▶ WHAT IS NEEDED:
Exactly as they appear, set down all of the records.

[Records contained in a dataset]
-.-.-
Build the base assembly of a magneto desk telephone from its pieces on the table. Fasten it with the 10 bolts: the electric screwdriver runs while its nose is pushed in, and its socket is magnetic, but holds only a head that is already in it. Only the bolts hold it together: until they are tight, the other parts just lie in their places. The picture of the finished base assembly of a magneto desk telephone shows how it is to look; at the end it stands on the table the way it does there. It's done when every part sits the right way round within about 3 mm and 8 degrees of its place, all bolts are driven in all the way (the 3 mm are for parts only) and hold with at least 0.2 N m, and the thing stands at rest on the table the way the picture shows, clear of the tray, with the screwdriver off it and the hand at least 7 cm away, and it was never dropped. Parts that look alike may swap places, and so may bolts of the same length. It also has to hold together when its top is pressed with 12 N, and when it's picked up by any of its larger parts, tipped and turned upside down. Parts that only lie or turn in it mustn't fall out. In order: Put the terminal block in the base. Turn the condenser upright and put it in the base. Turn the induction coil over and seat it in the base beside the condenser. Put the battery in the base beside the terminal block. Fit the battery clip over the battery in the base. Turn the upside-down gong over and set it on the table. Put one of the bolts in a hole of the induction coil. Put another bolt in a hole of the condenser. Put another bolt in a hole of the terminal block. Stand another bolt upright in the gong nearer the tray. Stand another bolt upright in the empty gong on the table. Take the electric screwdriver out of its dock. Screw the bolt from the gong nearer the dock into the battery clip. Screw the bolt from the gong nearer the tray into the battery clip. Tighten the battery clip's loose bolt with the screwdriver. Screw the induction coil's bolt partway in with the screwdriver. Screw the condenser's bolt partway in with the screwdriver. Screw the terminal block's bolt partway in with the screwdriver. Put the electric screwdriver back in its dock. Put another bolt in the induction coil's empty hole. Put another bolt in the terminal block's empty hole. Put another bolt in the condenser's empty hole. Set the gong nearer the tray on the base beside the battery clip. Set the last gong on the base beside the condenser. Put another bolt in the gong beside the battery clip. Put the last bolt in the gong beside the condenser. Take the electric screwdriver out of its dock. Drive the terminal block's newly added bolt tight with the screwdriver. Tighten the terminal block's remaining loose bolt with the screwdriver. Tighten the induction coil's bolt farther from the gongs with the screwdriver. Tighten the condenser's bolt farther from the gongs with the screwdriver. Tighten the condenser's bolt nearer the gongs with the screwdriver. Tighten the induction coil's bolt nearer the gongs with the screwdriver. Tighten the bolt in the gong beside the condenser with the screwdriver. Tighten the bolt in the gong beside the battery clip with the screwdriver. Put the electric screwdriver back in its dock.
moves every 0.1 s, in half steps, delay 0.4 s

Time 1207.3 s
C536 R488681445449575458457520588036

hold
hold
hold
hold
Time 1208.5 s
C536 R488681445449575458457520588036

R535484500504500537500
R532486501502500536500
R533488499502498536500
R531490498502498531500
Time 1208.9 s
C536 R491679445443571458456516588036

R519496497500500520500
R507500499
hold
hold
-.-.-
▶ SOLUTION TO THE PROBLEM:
Build the base assembly of a magneto desk telephone from its pieces on the table. Fasten it with the 10 bolts: the electric screwdriver runs while its nose is pushed in, and its socket is magnetic, but holds only a head that is already in it. Only the bolts hold it together: until they are tight, the other parts just lie in their places. The picture of the finished base assembly of a magneto desk telephone shows how it is to look; at the end it stands on the table the way it does there. It's done when every part sits the right way round within about 3 mm and 8 degrees of its place, all bolts are driven in all the way (the 3 mm are for parts only) and hold with at least 0.2 N m, and the thing stands at rest on the table the way the picture shows, clear of the tray, with the screwdriver off it and the hand at least 7 cm away, and it was never dropped. Parts that look alike may swap places, and so may bolts of the same length. It also has to hold together when its top is pressed with 12 N, and when it's picked up by any of its larger parts, tipped and turned upside down. Parts that only lie or turn in it mustn't fall out. In order: Put the terminal block in the base. Turn the condenser upright and put it in the base. Turn the induction coil over and seat it in the base beside the condenser. Put the battery in the base beside the terminal block. Fit the battery clip over the battery in the base. Turn the upside-down gong over and set it on the table. Put one of the bolts in a hole of the induction coil. Put another bolt in a hole of the condenser. Put another bolt in a hole of the terminal block. Stand another bolt upright in the gong nearer the tray. Stand another bolt upright in the empty gong on the table. Take the electric screwdriver out of its dock. Screw the bolt from the gong nearer the dock into the battery clip. Screw the bolt from the gong nearer the tray into the battery clip. Tighten the battery clip's loose bolt with the screwdriver. Screw the induction coil's bolt partway in with the screwdriver. Screw the condenser's bolt partway in with the screwdriver. Screw the terminal block's bolt partway in with the screwdriver. Put the electric screwdriver back in its dock. Put another bolt in the induction coil's empty hole. Put another bolt in the terminal block's empty hole. Put another bolt in the condenser's empty hole. Set the gong nearer the tray on the base beside the battery clip. Set the last gong on the base beside the condenser. Put another bolt in the gong beside the battery clip. Put the last bolt in the gong beside the condenser. Take the electric screwdriver out of its dock. Drive the terminal block's newly added bolt tight with the screwdriver. Tighten the terminal block's remaining loose bolt with the screwdriver. Tighten the induction coil's bolt farther from the gongs with the screwdriver. Tighten the condenser's bolt farther from the gongs with the screwdriver. Tighten the condenser's bolt nearer the gongs with the screwdriver. Tighten the induction coil's bolt nearer the gongs with the screwdriver. Tighten the bolt in the gong beside the condenser with the screwdriver. Tighten the bolt in the gong beside the battery clip with the screwdriver. Put the electric screwdriver back in its dock.
moves every 0.1 s, in half steps, delay 0.4 s

Time 1207.3 s
C536 R488681445449575458457520588036

hold
hold
hold
hold
Time 1208.5 s
C536 R488681445449575458457520588036

R535484500504500537500
R532486501502500536500
R533488499502498536500
R531490498502498531500
Time 1208.9 s
C536 R491679445443571458456516588036

R519496497500500520500
R507500499
hold
hold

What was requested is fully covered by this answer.